I was born a city girl but despite living in the city my parents were very avid gardeners.  At our summer property "Up North" in Michigan, they would put in a garden of several acres and planted almost everything imaginable.  They always planted at least 200 tomato plants.  My Mom canned everything.  I didn't realize it then but we were pretty lucky :)
When I was young I never wanted any part of gardening and surely didn't want to get dirt under my nails, lol. Also, after seeing a few garden snakes out there I said no way to gardening. 
Now, much older, out of the city and trying to grow my own produce, I wish that I had listened and learned what they were trying to teach me.

Seeing a great need and feeling a responsibility to start providing our family with healthy, organic veggies and fruit, we built a greenhouse and I started gardening 2 years ago.  I have a true desire to help us become self sustainable and help provide to others in need.  Gardening is one way I can do that.
It's time for humanity to start giving back to the land and not just take from it.
I still have a lot to learn and hope that by sharing in this blog, we can all "grow" together, pun intended :)

The Growing The Seeds Of Love idea came to me when I was trying to figure out what I could do right now to help others in need.  Hunger is a huge problem all over the world and there is something we can ALL do to help.
This projects purpose is to challenge everyone to start growing their own organic food for themselves and grow extra to help at least one person or family in need.  It doesn't matter if you live in a big city or out in the country.  Everyone can grow something.  Container gardens are extremely popular and work well in spots that just don't have much space.

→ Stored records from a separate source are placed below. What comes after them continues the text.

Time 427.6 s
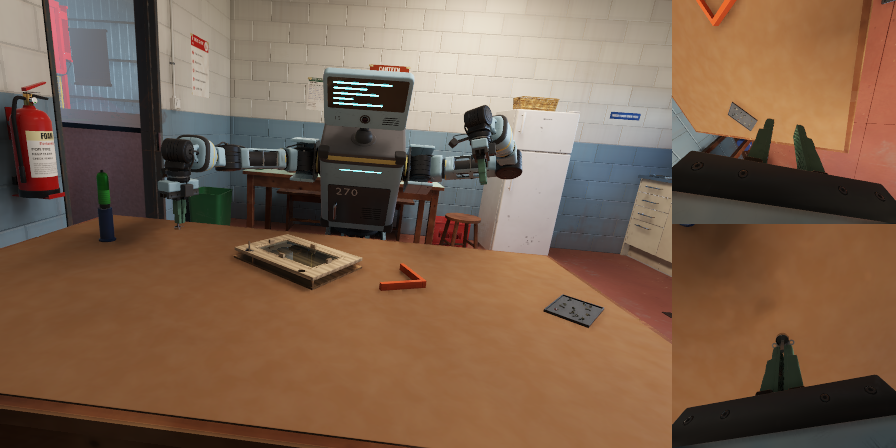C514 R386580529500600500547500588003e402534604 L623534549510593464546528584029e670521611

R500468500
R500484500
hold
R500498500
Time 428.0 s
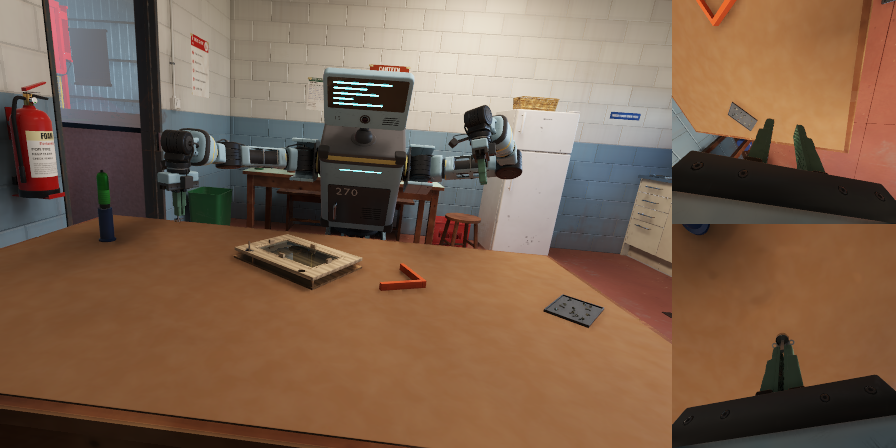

So come on everyone, get those seeds started and start Growing The Seeds Of Love for you and your family and someone in need.

I would love to share your stories and photo's of growing and sharing your bounty over the coming months so please send them to me so I can publish them on this blog.

I hope that all of you are inspired to help others and follow your bliss, your passion for that truly is our life's purpose <3

These photo's are of our first year trying hydroponics.  My husband built a hydroponics table and we were able to grow several kinds of lettuce, spinach, chard and kale on it.

Our first crop of rhubarb red swiss chard from the hydroponics table, Yum!